The extent of cell damage caused by the unliganded iron-catalysed production of ROSs and RNSs is determined by many factors, some of which promote and some of which act against it. While the existence of hormesis (see text) means that the see-saw illustrated here is an imperfect metaphor, the diagram serves to illustrate the complexity of the problem and the need for a systems biology approach to its solution

Fig. 13

The steady-state concentrations of a molecule depend on the rates of production and removal of the molecule in question.

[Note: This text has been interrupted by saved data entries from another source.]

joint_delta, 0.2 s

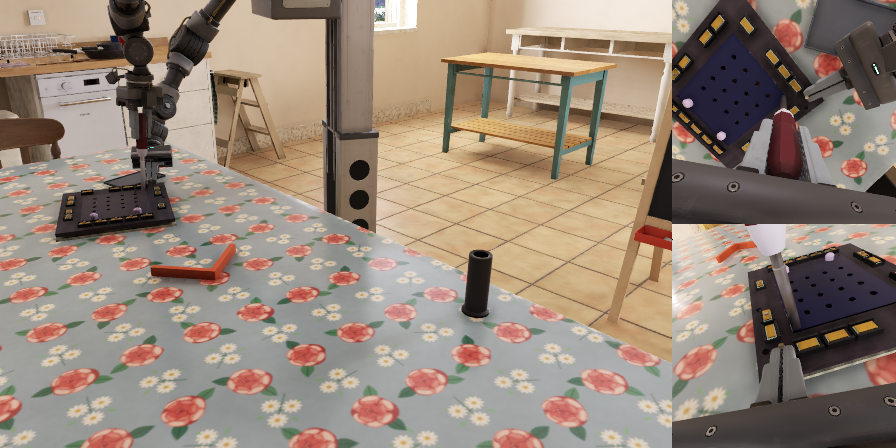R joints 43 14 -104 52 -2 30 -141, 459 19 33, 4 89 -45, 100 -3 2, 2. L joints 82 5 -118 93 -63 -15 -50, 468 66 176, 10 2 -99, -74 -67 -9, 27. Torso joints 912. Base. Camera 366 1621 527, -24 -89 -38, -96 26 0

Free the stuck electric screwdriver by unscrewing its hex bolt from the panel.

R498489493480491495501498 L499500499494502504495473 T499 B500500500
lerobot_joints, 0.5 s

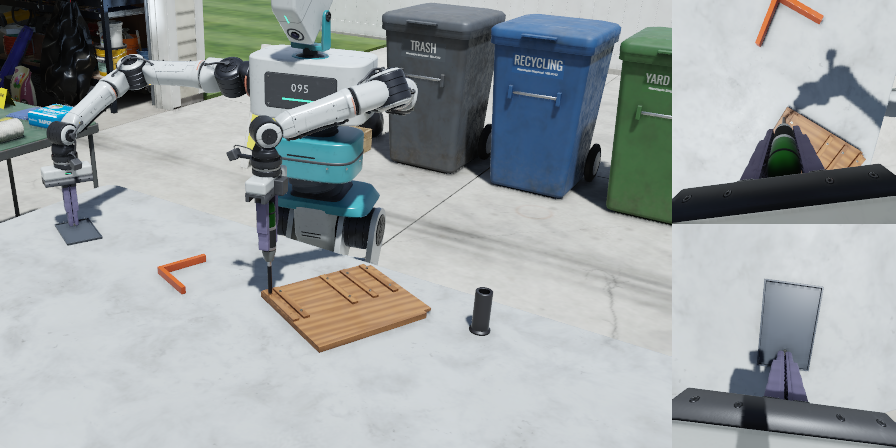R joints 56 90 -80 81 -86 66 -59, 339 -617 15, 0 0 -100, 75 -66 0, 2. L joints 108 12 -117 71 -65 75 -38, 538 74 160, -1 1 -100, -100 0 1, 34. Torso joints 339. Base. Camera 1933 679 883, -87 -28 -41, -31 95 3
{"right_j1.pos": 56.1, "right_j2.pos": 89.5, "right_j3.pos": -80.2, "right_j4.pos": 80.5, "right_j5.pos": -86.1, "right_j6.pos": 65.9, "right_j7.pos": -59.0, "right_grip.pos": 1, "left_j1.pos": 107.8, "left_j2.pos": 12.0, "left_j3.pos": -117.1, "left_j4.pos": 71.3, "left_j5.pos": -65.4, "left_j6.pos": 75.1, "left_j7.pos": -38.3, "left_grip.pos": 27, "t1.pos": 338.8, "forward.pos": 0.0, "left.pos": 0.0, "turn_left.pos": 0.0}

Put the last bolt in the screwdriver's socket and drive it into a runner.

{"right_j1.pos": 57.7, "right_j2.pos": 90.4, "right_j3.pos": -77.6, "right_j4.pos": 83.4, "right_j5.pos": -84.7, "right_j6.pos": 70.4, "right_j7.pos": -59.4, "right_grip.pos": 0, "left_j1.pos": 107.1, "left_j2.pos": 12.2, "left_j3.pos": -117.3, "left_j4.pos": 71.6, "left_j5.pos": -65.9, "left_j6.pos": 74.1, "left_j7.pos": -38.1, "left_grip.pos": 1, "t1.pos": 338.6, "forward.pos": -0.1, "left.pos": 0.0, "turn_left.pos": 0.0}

Both lowering creation and increasing removal represents a particularly effective strategy relative to doing just one of these alone. Thus if C is the hydroxyl radical we can lower its concentration by decreasing A and/or B and by increasing the rates of the reaction to D and E. The latter (decrease of concentration of C) may sometimes better be effected by increasing the activities of enzymes yet further downstream

Fig. 14

The relationship between ‘forward’ and ‘inverse’ methods of systems biology. The comparison of two ‘inverse’ systems (one a control and one treated with a toxin) in terms of the estimation of which parameters have changed most allows one to infer the sites or modes of action of that toxin [In a related manner we also discriminate forward and reverse genetics, including chemical genetics (Kell 2006a, b)].